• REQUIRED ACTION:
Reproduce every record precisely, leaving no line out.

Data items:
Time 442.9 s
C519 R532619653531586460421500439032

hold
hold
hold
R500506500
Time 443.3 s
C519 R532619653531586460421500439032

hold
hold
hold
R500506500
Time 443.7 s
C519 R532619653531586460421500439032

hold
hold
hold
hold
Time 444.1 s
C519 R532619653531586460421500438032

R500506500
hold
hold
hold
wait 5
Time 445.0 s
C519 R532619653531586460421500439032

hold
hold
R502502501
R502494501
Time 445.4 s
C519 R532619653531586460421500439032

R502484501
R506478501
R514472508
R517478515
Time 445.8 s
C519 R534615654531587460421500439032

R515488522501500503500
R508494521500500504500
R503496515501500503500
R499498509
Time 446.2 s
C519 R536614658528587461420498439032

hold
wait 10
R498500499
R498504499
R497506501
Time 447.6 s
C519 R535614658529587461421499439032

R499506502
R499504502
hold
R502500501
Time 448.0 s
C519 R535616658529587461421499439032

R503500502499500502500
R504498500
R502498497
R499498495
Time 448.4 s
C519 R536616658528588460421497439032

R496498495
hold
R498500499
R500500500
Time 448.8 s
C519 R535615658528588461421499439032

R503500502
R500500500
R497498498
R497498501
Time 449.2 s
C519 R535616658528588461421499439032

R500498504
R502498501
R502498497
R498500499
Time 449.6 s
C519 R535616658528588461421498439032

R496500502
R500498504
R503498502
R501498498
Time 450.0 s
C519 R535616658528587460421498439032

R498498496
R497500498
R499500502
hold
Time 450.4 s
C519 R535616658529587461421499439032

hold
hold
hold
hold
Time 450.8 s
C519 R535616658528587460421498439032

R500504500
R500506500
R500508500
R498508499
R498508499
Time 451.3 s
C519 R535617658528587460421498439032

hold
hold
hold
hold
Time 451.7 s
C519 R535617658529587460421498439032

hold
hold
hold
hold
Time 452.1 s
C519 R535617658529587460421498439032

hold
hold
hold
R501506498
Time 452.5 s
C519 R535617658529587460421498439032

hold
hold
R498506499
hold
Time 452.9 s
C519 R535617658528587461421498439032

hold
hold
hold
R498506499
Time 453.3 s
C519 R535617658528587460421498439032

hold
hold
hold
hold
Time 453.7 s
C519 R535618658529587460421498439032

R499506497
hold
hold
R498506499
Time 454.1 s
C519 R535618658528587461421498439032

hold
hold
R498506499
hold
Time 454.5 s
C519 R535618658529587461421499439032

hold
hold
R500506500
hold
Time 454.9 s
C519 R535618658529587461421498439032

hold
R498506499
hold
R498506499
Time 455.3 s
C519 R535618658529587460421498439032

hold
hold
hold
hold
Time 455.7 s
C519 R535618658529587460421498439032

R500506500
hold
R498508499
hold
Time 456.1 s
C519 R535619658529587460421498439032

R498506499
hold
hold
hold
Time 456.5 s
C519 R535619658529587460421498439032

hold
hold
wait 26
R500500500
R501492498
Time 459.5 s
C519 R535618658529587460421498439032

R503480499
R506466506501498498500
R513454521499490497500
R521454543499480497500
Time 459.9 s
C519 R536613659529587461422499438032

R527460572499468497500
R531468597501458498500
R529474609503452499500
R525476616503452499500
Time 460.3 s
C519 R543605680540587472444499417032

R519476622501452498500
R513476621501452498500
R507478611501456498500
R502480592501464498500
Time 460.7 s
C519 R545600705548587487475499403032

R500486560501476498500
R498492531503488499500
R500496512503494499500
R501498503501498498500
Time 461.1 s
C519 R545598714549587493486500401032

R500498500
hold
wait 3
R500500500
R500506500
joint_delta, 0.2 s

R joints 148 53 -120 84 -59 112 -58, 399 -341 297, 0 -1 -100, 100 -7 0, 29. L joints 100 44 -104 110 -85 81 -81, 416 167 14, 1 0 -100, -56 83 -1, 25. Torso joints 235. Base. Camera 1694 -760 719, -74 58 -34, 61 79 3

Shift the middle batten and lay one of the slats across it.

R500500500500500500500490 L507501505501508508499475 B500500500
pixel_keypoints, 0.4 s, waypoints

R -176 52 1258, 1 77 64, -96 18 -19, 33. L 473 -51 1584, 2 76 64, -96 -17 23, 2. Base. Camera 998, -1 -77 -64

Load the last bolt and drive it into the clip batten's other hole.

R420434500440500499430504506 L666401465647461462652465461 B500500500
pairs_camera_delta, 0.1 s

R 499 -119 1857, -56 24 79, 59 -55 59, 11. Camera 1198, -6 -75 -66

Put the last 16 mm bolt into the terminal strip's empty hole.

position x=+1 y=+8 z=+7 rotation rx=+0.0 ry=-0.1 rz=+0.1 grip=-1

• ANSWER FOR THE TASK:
Time 442.9 s
C519 R532619653531586460421500439032

hold
hold
hold
R500506500
Time 443.3 s
C519 R532619653531586460421500439032

hold
hold
hold
R500506500
Time 443.7 s
C519 R532619653531586460421500439032

hold
hold
hold
hold
Time 444.1 s
C519 R532619653531586460421500438032

R500506500
hold
hold
hold
wait 5
Time 445.0 s
C519 R532619653531586460421500439032

hold
hold
R502502501
R502494501
Time 445.4 s
C519 R532619653531586460421500439032

R502484501
R506478501
R514472508
R517478515
Time 445.8 s
C519 R534615654531587460421500439032

R515488522501500503500
R508494521500500504500
R503496515501500503500
R499498509
Time 446.2 s
C519 R536614658528587461420498439032

hold
wait 10
R498500499
R498504499
R497506501
Time 447.6 s
C519 R535614658529587461421499439032

R499506502
R499504502
hold
R502500501
Time 448.0 s
C519 R535616658529587461421499439032

R503500502499500502500
R504498500
R502498497
R499498495
Time 448.4 s
C519 R536616658528588460421497439032

R496498495
hold
R498500499
R500500500
Time 448.8 s
C519 R535615658528588461421499439032

R503500502
R500500500
R497498498
R497498501
Time 449.2 s
C519 R535616658528588461421499439032

R500498504
R502498501
R502498497
R498500499
Time 449.6 s
C519 R535616658528588461421498439032

R496500502
R500498504
R503498502
R501498498
Time 450.0 s
C519 R535616658528587460421498439032

R498498496
R497500498
R499500502
hold
Time 450.4 s
C519 R535616658529587461421499439032

hold
hold
hold
hold
Time 450.8 s
C519 R535616658528587460421498439032

R500504500
R500506500
R500508500
R498508499
R498508499
Time 451.3 s
C519 R535617658528587460421498439032

hold
hold
hold
hold
Time 451.7 s
C519 R535617658529587460421498439032

hold
hold
hold
hold
Time 452.1 s
C519 R535617658529587460421498439032

hold
hold
hold
R501506498
Time 452.5 s
C519 R535617658529587460421498439032

hold
hold
R498506499
hold
Time 452.9 s
C519 R535617658528587461421498439032

hold
hold
hold
R498506499
Time 453.3 s
C519 R535617658528587460421498439032

hold
hold
hold
hold
Time 453.7 s
C519 R535618658529587460421498439032

R499506497
hold
hold
R498506499
Time 454.1 s
C519 R535618658528587461421498439032

hold
hold
R498506499
hold
Time 454.5 s
C519 R535618658529587461421499439032

hold
hold
R500506500
hold
Time 454.9 s
C519 R535618658529587461421498439032

hold
R498506499
hold
R498506499
Time 455.3 s
C519 R535618658529587460421498439032

hold
hold
hold
hold
Time 455.7 s
C519 R535618658529587460421498439032

R500506500
hold
R498508499
hold
Time 456.1 s
C519 R535619658529587460421498439032

R498506499
hold
hold
hold
Time 456.5 s
C519 R535619658529587460421498439032

hold
hold
wait 26
R500500500
R501492498
Time 459.5 s
C519 R535618658529587460421498439032

R503480499
R506466506501498498500
R513454521499490497500
R521454543499480497500
Time 459.9 s
C519 R536613659529587461422499438032

R527460572499468497500
R531468597501458498500
R529474609503452499500
R525476616503452499500
Time 460.3 s
C519 R543605680540587472444499417032

R519476622501452498500
R513476621501452498500
R507478611501456498500
R502480592501464498500
Time 460.7 s
C519 R545600705548587487475499403032

R500486560501476498500
R498492531503488499500
R500496512503494499500
R501498503501498498500
Time 461.1 s
C519 R545598714549587493486500401032

R500498500
hold
wait 3
R500500500
R500506500
joint_delta, 0.2 s

R joints 148 53 -120 84 -59 112 -58, 399 -341 297, 0 -1 -100, 100 -7 0, 29. L joints 100 44 -104 110 -85 81 -81, 416 167 14, 1 0 -100, -56 83 -1, 25. Torso joints 235. Base. Camera 1694 -760 719, -74 58 -34, 61 79 3

Shift the middle batten and lay one of the slats across it.

R500500500500500500500490 L507501505501508508499475 B500500500
pixel_keypoints, 0.4 s, waypoints

R -176 52 1258, 1 77 64, -96 18 -19, 33. L 473 -51 1584, 2 76 64, -96 -17 23, 2. Base. Camera 998, -1 -77 -64

Load the last bolt and drive it into the clip batten's other hole.

R420434500440500499430504506 L666401465647461462652465461 B500500500
pairs_camera_delta, 0.1 s

R 499 -119 1857, -56 24 79, 59 -55 59, 11. Camera 1198, -6 -75 -66

Put the last 16 mm bolt into the terminal strip's empty hole.

position x=+1 y=+8 z=+7 rotation rx=+0.0 ry=-0.1 rz=+0.1 grip=-1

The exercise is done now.